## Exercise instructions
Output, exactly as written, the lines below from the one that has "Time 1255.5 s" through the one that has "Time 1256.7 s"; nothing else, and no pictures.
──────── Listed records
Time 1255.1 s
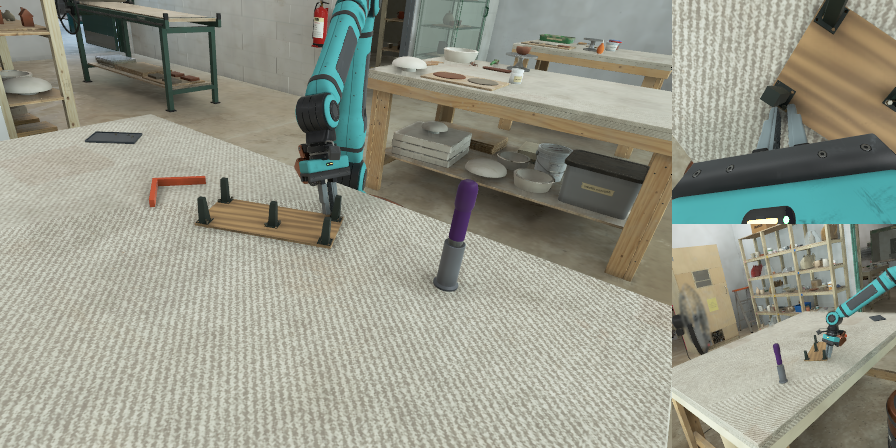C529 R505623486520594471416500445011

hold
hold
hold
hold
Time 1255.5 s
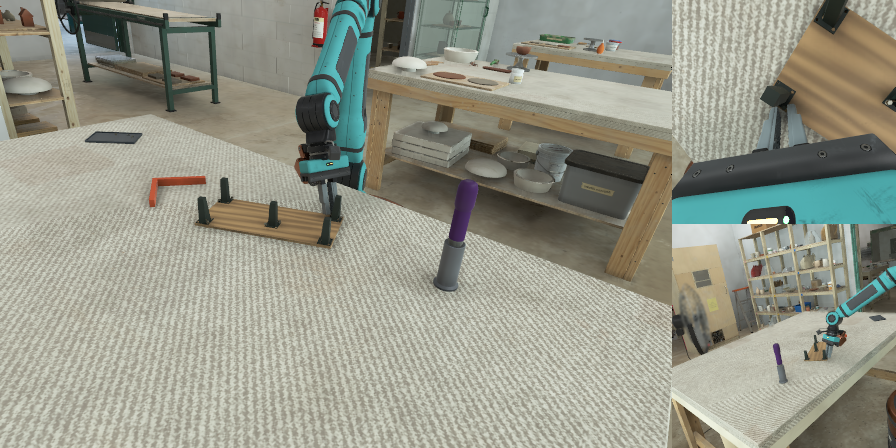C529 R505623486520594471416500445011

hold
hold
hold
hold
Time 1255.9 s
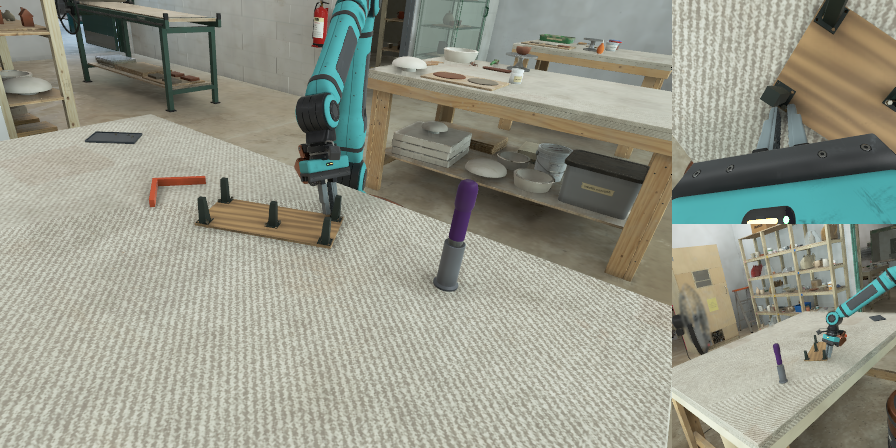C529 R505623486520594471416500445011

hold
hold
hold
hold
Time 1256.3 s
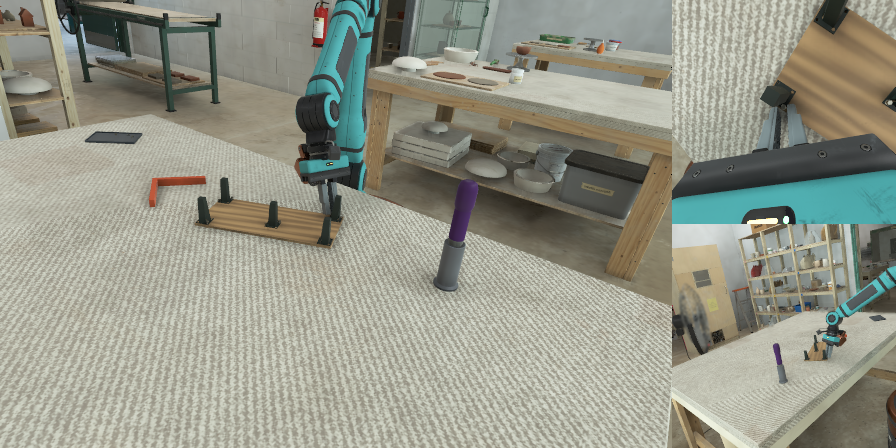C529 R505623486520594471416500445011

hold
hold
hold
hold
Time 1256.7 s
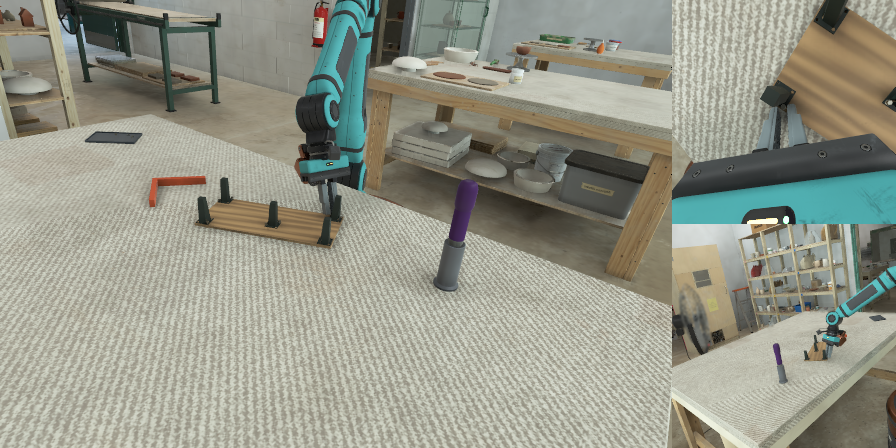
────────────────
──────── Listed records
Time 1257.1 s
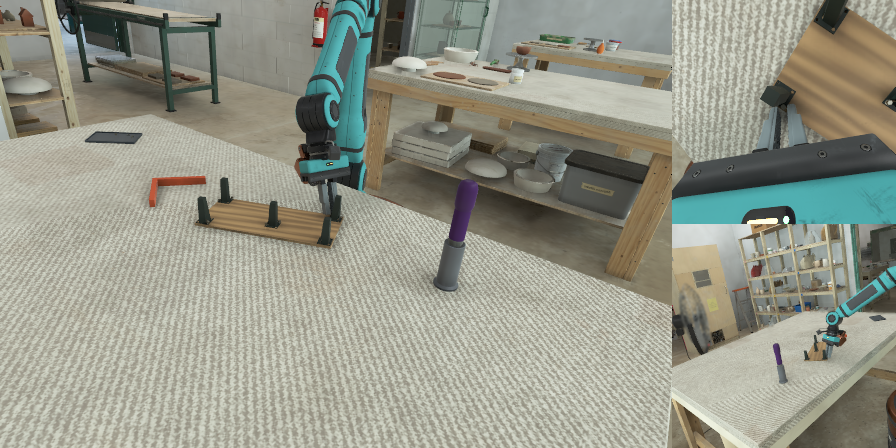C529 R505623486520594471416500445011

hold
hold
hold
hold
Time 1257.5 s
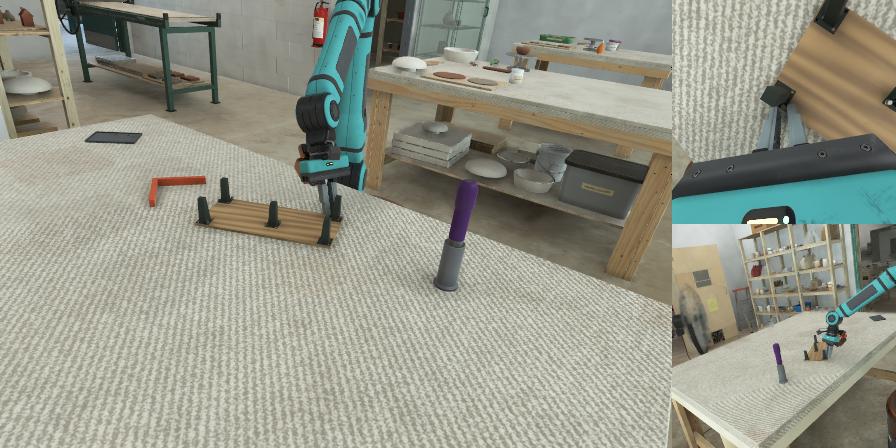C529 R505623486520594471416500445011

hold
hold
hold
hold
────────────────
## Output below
Time 1255.5 s
C529 R505623486520594471416500445011

hold
hold
hold
hold
Time 1255.9 s
C529 R505623486520594471416500445011

hold
hold
hold
hold
Time 1256.3 s
C529 R505623486520594471416500445011

hold
hold
hold
hold
Time 1256.7 s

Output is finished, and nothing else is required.